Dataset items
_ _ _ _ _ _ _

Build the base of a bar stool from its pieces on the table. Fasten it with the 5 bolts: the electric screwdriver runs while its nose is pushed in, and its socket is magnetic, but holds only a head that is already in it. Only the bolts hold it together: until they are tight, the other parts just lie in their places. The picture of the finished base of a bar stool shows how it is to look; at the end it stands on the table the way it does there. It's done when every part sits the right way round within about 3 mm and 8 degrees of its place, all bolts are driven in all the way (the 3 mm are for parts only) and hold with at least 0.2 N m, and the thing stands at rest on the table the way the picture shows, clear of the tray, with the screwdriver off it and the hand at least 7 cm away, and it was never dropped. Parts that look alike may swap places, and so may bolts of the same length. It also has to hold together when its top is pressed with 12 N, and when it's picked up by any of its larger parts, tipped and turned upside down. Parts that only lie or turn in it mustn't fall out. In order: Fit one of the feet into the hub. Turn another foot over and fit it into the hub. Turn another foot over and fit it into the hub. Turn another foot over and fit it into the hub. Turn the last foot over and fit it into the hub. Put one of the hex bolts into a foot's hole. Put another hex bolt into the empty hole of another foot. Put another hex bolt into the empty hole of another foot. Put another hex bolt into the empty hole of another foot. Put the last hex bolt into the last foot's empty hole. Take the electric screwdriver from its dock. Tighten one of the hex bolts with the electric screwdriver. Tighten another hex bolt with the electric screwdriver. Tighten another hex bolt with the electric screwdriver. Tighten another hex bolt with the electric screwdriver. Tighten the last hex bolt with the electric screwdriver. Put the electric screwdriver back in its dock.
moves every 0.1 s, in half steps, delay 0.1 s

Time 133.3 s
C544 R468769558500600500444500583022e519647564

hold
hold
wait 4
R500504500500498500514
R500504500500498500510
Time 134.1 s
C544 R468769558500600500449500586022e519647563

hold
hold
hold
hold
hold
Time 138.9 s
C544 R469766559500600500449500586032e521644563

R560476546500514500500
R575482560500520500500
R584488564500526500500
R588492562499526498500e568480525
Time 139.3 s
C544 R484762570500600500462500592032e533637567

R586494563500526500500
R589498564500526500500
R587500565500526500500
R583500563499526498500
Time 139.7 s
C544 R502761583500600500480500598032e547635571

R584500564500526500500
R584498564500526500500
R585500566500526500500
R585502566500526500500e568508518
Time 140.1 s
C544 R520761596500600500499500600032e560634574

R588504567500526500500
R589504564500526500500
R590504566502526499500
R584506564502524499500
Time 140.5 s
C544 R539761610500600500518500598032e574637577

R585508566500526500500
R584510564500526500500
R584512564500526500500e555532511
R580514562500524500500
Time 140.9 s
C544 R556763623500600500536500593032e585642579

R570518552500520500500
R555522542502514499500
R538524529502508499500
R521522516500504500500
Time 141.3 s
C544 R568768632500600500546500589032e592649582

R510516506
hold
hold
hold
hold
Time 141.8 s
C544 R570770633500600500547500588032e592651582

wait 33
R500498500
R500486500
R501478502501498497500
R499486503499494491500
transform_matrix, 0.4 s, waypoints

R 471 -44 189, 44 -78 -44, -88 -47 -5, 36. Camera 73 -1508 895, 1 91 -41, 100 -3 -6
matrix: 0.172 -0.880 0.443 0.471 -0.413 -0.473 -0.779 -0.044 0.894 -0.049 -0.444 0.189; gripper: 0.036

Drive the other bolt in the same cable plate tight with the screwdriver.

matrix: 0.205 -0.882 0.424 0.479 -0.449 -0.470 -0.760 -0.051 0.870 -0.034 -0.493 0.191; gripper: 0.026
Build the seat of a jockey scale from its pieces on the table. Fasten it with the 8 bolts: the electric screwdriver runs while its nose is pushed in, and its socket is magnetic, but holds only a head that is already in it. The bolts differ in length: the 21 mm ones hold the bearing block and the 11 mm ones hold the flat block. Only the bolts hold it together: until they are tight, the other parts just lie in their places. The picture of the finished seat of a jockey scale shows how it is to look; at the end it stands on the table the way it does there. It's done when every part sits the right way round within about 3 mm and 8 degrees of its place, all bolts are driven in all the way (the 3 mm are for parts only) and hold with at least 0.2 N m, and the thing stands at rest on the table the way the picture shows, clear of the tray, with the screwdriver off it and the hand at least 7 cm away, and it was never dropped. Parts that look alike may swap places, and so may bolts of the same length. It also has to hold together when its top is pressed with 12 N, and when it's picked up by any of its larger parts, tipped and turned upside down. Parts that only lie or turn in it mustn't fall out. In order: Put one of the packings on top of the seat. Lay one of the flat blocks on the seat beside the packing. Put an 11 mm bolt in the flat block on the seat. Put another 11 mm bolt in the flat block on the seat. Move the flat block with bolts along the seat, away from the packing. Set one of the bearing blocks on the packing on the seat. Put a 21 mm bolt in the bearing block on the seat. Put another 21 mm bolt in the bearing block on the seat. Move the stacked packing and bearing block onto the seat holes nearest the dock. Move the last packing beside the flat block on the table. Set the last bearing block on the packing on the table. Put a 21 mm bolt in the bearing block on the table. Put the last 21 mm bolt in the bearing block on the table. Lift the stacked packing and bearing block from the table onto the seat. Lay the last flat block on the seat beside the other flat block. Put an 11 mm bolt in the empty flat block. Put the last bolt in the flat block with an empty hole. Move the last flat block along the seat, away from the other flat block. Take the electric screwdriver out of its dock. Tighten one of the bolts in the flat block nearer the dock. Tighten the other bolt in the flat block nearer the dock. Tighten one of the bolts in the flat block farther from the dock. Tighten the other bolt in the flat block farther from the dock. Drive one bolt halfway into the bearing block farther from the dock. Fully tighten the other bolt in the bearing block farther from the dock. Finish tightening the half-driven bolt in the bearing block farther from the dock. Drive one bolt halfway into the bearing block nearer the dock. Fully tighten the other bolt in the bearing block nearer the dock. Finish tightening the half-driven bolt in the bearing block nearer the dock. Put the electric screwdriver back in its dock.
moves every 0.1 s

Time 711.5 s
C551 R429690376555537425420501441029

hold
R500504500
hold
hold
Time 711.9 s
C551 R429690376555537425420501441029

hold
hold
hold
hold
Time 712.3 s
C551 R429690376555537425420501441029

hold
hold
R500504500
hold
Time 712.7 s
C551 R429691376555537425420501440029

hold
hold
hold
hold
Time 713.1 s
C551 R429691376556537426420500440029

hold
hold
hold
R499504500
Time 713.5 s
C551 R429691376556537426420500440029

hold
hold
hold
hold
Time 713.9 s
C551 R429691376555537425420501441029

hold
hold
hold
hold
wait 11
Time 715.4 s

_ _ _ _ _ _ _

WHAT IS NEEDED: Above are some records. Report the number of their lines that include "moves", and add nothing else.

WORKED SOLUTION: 2